Como inverter a balança – ou seja, como abordar a luta pela emancipação social
na Era do Capital Improdutivo? Aqui, Ladislau destoa tanto do pensamento
econômico tradicional quanto de grande parte dos economistas de esquerda, tão
autolimitados pelo mito segundo o qual “não há orçamento” para atender às
demandas sociais. É preciso, mostra o livro, opor, às lógicas contábeis da
“austeridade” e dos “ajustes fiscais”, outras realidades.
“Se há uma coisa que não falta no mundo são recursos”, lembra Ladislau – e
aqui ele parece atualizar a ideia de Marx sobre a contradição entre a técnica (as
“forças produtivas”) que avança, e o sistema social (as “relações de produção”)

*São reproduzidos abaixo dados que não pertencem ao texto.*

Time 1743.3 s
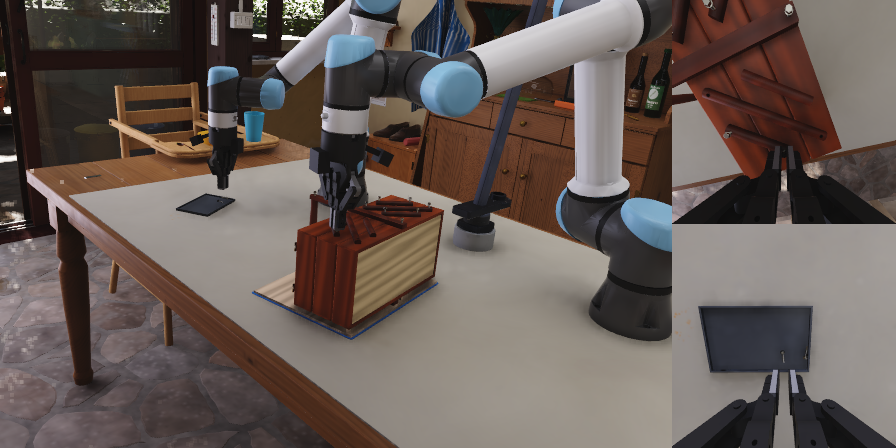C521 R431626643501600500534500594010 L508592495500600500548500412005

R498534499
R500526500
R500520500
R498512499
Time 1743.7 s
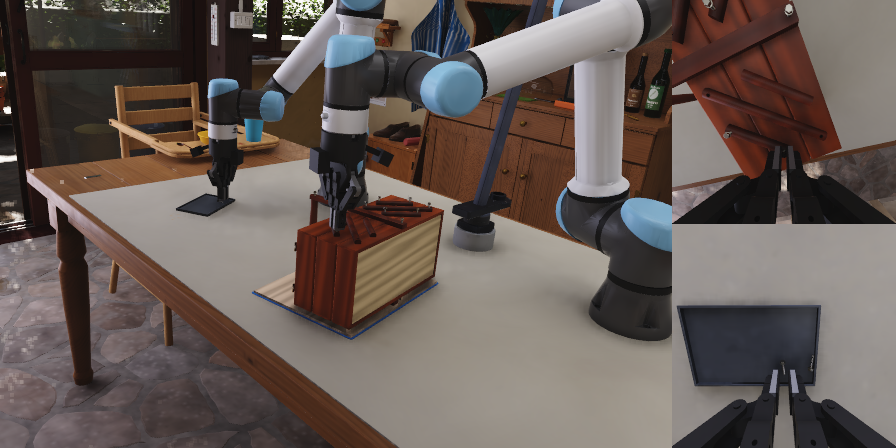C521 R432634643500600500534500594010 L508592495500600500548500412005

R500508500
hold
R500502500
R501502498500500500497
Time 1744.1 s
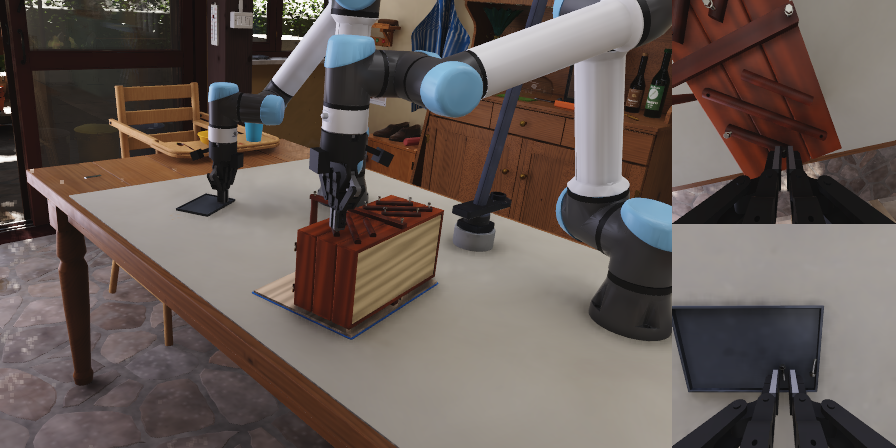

que se vê obrigado a limitá-la – porque podem ser uma ameaça aos privilégios.
O livro ressalta: “O imenso avanço da produtividade planetária resulta
essencialmente da revolução tecnológica que vivemos. Mas não são os
produtores destas transformações que aproveitam. Pelo contrário, ambas as
esferas, pública e empresarial, encontram-se endividadas nas mãos de gigantes
do sistema financeiro, que rende fortunas a quem nunca produziu e consegue
nos desviar radicalmente do desenvolvimento sustentável, hoje vital para o
mundo”.
Mas como ir além do sistema? Ladislau frisa, desde o início, que sua experiência
o ensinou a passar ao largo das ideologias – os “ismos”, como ele as chama.

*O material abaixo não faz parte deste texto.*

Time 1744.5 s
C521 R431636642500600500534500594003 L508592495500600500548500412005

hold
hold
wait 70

Quer saídas práticas. Porém, a radicalidade do que propõe, sempre com base em
um imenso volume de dados articulados, convida a especular: tais respostas não
cabem no sistema a que estamos submetidos. Por isso, talvez não haja heresia
em dizer que o autor pratica um “pós-capitalismo discreto”. É como se dissesse,
à moda de Leminsky: não se afobem: “distraídos, venceremos”.